From what I understand, running TopHat with the GTF will assist with the mappings and make them a little cleaner, but shouldn't make a huge difference. I tried running TopHat with and without GTF on some mouse data.
Alignment summary with GTF:
Alignment summary without GTF:
The difference between alignment with and without GTF is huge. Is this normal? What would explain such a big discrepancy?
If this is normal, then the conclusion is that providing a GTF is important. By that logic, can TopHat really be trusted to detect novel transcripts if it has so much trouble working with transcripts not described by a GTF file?

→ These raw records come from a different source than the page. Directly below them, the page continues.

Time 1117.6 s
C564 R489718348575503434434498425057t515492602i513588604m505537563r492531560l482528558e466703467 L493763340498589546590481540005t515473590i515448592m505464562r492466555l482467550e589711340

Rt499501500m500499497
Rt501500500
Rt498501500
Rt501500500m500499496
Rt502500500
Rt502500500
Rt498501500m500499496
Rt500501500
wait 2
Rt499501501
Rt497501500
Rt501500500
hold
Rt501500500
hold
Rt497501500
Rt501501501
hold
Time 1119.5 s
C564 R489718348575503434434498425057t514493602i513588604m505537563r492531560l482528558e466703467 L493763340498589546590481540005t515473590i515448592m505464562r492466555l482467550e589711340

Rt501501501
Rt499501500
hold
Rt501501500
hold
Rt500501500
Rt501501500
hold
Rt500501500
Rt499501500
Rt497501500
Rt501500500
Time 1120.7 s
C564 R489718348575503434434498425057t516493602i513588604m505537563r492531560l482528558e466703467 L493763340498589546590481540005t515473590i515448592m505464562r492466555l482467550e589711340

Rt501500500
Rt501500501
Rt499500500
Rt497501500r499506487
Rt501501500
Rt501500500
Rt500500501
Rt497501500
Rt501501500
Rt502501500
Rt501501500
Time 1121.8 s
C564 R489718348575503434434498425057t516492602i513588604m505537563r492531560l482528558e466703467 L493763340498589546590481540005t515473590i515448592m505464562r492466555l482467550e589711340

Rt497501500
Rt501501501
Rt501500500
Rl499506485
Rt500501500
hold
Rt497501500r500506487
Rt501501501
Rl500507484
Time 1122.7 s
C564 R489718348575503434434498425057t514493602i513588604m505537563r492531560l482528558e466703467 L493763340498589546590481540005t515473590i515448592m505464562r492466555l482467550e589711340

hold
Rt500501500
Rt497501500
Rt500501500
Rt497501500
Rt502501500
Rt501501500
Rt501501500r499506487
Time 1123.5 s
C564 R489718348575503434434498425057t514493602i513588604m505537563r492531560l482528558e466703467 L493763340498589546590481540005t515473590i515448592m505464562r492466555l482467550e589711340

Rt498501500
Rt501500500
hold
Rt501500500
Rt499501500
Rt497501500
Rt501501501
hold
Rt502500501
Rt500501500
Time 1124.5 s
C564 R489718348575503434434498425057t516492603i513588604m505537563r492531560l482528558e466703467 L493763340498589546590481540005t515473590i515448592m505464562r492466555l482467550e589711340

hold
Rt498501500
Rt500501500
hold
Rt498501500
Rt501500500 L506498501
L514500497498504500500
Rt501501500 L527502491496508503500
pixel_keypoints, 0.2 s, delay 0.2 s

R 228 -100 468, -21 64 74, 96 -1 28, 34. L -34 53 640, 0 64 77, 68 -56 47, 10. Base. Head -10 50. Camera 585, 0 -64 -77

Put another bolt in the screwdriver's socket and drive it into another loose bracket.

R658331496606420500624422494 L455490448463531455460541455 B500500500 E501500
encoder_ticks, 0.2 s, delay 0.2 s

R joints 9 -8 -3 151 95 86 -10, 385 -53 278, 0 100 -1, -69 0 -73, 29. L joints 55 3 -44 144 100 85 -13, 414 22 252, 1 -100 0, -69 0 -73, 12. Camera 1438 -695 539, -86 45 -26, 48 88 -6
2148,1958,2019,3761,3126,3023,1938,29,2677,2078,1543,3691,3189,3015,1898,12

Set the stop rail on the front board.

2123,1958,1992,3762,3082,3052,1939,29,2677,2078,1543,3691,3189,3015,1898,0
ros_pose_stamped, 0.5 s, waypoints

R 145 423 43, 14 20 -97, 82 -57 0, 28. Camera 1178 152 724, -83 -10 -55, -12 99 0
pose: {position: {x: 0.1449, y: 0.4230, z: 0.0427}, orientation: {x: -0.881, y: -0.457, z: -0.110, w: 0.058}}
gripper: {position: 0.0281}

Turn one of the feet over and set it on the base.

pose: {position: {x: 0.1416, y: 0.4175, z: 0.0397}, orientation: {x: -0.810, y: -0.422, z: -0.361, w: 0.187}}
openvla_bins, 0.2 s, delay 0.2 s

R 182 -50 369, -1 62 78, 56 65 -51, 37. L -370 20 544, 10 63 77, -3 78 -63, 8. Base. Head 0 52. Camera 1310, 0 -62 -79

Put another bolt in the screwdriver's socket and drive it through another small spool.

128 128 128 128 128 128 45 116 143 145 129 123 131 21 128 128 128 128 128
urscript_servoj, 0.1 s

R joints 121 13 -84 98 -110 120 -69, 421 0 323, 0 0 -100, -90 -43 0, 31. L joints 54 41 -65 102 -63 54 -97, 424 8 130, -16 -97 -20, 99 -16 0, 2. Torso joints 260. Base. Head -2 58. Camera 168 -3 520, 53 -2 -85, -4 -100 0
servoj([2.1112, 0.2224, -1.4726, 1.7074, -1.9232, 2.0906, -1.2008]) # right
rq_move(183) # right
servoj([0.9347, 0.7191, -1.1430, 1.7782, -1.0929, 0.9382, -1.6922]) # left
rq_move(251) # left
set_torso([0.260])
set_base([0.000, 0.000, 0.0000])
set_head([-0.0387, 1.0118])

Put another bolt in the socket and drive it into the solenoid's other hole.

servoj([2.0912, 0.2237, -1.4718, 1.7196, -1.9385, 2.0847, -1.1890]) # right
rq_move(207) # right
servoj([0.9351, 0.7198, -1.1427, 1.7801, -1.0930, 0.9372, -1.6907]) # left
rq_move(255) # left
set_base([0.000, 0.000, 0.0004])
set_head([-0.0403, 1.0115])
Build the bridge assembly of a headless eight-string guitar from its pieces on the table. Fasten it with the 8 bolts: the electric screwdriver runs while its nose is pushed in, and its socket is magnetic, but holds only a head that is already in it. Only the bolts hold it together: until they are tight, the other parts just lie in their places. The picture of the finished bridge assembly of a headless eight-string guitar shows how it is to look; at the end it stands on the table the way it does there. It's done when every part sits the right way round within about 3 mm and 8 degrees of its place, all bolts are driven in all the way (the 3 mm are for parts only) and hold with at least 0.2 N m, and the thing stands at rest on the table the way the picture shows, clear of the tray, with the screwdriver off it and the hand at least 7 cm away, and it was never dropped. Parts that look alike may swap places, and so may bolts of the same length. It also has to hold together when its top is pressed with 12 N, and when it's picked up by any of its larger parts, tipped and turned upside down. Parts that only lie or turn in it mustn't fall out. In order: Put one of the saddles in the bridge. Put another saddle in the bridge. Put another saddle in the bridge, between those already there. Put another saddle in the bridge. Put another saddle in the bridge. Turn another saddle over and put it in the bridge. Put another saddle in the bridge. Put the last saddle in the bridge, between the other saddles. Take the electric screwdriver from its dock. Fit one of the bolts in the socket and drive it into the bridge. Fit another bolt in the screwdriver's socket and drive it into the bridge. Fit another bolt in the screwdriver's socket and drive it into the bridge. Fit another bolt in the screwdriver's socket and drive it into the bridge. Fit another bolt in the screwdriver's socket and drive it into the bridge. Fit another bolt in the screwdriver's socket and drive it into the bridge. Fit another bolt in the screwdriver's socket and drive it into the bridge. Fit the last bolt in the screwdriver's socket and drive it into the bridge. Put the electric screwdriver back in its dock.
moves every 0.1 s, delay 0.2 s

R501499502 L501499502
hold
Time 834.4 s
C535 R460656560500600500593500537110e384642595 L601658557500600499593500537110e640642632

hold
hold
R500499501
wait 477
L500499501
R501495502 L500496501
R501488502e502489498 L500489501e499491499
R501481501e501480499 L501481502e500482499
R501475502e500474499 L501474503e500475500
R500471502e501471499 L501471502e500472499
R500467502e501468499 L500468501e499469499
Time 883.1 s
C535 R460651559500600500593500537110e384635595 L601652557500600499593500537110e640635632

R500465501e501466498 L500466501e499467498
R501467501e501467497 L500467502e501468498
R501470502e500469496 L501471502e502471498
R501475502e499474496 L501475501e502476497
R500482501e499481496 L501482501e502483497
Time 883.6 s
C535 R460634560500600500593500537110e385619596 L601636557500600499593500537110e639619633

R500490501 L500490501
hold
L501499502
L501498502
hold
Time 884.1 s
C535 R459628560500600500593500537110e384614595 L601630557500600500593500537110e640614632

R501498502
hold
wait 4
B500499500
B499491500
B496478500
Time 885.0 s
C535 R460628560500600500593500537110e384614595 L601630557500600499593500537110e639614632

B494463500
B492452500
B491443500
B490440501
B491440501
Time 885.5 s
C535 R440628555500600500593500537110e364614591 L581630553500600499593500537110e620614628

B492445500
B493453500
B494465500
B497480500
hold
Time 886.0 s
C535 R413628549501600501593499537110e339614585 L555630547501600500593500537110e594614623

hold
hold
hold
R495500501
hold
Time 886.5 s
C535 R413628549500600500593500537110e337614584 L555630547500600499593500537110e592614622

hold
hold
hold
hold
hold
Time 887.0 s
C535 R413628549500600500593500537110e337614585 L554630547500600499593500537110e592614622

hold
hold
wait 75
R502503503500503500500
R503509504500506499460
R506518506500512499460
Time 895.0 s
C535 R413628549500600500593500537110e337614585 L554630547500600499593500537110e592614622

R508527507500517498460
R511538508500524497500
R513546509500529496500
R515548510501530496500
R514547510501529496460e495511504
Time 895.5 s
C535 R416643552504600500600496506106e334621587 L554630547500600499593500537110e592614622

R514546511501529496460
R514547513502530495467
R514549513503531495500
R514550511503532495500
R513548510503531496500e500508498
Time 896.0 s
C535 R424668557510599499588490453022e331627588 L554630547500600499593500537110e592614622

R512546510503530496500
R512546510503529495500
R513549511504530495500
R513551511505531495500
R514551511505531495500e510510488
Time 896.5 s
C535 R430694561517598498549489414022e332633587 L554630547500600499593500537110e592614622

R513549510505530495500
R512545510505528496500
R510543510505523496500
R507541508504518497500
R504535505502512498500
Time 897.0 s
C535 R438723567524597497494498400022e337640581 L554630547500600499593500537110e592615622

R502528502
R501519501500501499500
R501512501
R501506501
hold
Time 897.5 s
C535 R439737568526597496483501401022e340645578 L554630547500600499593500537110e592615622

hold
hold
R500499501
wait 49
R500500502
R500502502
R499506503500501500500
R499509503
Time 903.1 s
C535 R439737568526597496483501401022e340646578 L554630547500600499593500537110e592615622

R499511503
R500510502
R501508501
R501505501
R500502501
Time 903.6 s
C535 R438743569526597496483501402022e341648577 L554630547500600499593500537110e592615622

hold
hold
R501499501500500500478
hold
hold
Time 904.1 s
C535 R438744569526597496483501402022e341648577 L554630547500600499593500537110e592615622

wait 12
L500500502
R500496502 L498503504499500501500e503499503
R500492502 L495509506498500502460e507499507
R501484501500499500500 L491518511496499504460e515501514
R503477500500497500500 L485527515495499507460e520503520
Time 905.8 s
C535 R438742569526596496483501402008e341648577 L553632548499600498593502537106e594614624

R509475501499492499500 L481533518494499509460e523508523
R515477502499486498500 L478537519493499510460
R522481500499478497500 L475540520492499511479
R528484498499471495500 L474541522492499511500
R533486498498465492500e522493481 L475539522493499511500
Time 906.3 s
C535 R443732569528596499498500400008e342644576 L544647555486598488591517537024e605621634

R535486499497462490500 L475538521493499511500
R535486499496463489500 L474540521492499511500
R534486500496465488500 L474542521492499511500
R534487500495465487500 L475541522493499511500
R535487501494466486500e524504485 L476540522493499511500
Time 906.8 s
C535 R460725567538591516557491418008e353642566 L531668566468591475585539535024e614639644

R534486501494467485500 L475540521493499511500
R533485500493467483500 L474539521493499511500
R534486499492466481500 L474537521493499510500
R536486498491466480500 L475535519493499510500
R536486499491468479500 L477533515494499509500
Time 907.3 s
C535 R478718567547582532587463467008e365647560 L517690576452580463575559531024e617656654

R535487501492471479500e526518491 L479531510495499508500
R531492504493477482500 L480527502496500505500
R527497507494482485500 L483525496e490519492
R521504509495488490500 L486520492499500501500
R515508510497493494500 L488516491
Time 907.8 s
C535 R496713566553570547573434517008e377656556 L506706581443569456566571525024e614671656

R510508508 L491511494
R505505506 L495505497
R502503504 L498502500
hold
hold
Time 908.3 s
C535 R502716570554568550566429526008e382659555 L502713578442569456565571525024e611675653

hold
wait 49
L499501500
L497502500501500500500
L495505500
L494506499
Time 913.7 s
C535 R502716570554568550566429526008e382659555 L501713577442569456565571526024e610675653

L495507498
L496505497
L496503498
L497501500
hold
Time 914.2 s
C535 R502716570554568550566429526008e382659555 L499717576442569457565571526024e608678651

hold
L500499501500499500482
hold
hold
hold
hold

Alignment summary with GTF:
Code:
Left reads: Input: 76922617 Mapped: 37116408 (48.3% of input) of these: 1976558 ( 5.3%) have multiple alignments (515208 have >20) Right reads: Input: 76672086 Mapped: 35646606 (46.5% of input) of these: 1395593 ( 3.9%) have multiple alignments (748805 have >20) 47.4% overall read alignment rate. Aligned pairs: 32699739 of these: 745858 ( 2.3%) have multiple alignments and: 353721 ( 1.1%) are discordant alignments 42.2% concordant pair alignment rate.
Code:
Left reads: Input: 76922617 Mapped: 4455809 ( 5.8% of input) of these: 212949 ( 4.8%) have multiple alignments (481436 have >20) Right reads: Input: 76672086 Mapped: 3360721 ( 4.4% of input) of these: 128254 ( 3.8%) have multiple alignments (732174 have >20) 5.1% overall read alignment rate. Aligned pairs: 817083 of these: 5615 ( 0.7%) have multiple alignments and: 720 ( 0.1%) are discordant alignments 1.1% concordant pair alignment rate.
If this is normal, then the conclusion is that providing a GTF is important. By that logic, can TopHat really be trusted to detect novel transcripts if it has so much trouble working with transcripts not described by a GTF file?